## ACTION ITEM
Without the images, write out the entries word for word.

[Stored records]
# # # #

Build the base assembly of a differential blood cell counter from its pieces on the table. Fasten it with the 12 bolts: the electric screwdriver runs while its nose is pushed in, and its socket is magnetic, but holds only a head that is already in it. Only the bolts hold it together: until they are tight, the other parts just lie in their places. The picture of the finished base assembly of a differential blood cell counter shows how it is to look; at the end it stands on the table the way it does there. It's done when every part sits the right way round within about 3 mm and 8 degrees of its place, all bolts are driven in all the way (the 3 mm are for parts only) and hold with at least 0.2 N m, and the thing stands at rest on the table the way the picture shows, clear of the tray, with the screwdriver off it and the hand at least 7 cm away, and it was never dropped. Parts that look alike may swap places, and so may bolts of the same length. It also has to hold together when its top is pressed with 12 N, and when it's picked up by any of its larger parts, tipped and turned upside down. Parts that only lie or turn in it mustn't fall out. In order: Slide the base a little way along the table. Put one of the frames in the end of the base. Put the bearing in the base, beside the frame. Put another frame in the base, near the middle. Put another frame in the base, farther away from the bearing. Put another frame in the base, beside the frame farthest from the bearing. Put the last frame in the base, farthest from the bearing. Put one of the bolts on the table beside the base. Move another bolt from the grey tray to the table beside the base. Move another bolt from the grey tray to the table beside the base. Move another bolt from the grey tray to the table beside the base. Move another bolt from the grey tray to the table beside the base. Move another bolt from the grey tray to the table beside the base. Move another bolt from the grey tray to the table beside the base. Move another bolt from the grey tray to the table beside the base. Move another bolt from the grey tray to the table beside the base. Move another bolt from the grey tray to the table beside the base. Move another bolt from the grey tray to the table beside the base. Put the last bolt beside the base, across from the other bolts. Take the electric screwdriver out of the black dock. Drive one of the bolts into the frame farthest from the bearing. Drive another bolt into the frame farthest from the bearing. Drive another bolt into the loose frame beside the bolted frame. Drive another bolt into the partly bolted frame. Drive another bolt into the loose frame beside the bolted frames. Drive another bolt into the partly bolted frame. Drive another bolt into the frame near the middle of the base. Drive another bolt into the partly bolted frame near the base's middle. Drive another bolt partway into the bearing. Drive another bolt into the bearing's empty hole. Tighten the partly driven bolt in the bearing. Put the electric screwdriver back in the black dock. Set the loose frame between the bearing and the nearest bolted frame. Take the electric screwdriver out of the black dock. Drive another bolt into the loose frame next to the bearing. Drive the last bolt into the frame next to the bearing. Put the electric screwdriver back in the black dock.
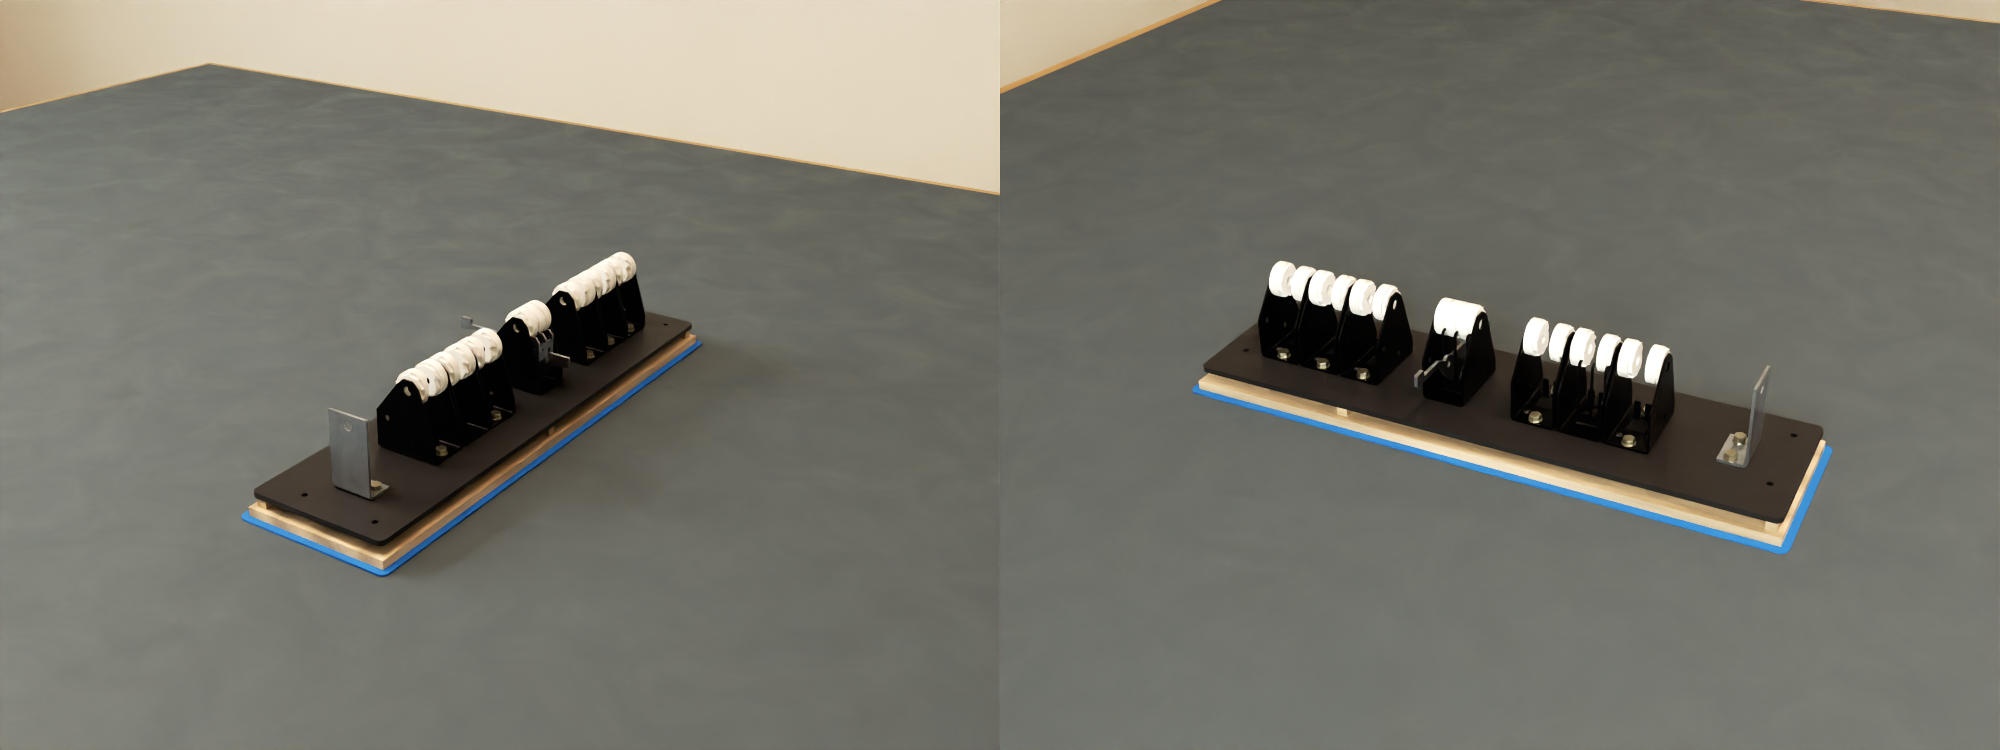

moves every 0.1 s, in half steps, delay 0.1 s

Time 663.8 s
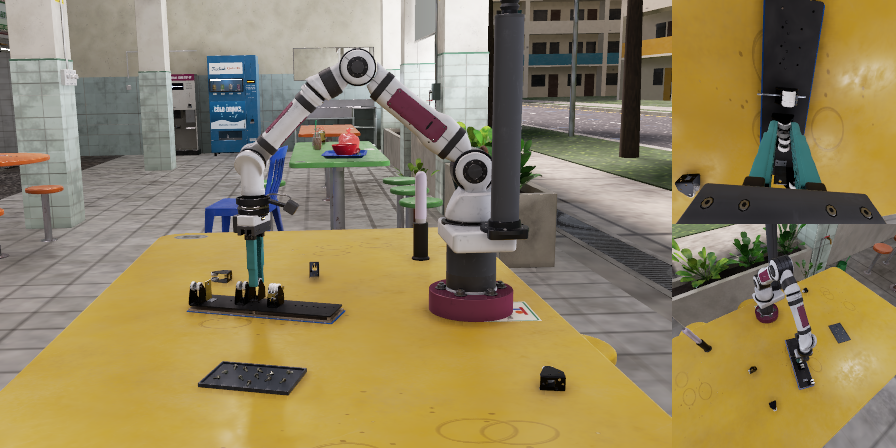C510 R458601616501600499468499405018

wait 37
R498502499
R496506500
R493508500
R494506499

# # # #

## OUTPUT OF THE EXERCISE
Build the base assembly of a differential blood cell counter from its pieces on the table. Fasten it with the 12 bolts: the electric screwdriver runs while its nose is pushed in, and its socket is magnetic, but holds only a head that is already in it. Only the bolts hold it together: until they are tight, the other parts just lie in their places. The picture of the finished base assembly of a differential blood cell counter shows how it is to look; at the end it stands on the table the way it does there. It's done when every part sits the right way round within about 3 mm and 8 degrees of its place, all bolts are driven in all the way (the 3 mm are for parts only) and hold with at least 0.2 N m, and the thing stands at rest on the table the way the picture shows, clear of the tray, with the screwdriver off it and the hand at least 7 cm away, and it was never dropped. Parts that look alike may swap places, and so may bolts of the same length. It also has to hold together when its top is pressed with 12 N, and when it's picked up by any of its larger parts, tipped and turned upside down. Parts that only lie or turn in it mustn't fall out. In order: Slide the base a little way along the table. Put one of the frames in the end of the base. Put the bearing in the base, beside the frame. Put another frame in the base, near the middle. Put another frame in the base, farther away from the bearing. Put another frame in the base, beside the frame farthest from the bearing. Put the last frame in the base, farthest from the bearing. Put one of the bolts on the table beside the base. Move another bolt from the grey tray to the table beside the base. Move another bolt from the grey tray to the table beside the base. Move another bolt from the grey tray to the table beside the base. Move another bolt from the grey tray to the table beside the base. Move another bolt from the grey tray to the table beside the base. Move another bolt from the grey tray to the table beside the base. Move another bolt from the grey tray to the table beside the base. Move another bolt from the grey tray to the table beside the base. Move another bolt from the grey tray to the table beside the base. Move another bolt from the grey tray to the table beside the base. Put the last bolt beside the base, across from the other bolts. Take the electric screwdriver out of the black dock. Drive one of the bolts into the frame farthest from the bearing. Drive another bolt into the frame farthest from the bearing. Drive another bolt into the loose frame beside the bolted frame. Drive another bolt into the partly bolted frame. Drive another bolt into the loose frame beside the bolted frames. Drive another bolt into the partly bolted frame. Drive another bolt into the frame near the middle of the base. Drive another bolt into the partly bolted frame near the base's middle. Drive another bolt partway into the bearing. Drive another bolt into the bearing's empty hole. Tighten the partly driven bolt in the bearing. Put the electric screwdriver back in the black dock. Set the loose frame between the bearing and the nearest bolted frame. Take the electric screwdriver out of the black dock. Drive another bolt into the loose frame next to the bearing. Drive the last bolt into the frame next to the bearing. Put the electric screwdriver back in the black dock.

moves every 0.1 s, in half steps, delay 0.1 s

Time 663.8 s
C510 R458601616501600499468499405018

wait 37
R498502499
R496506500
R493508500
R494506499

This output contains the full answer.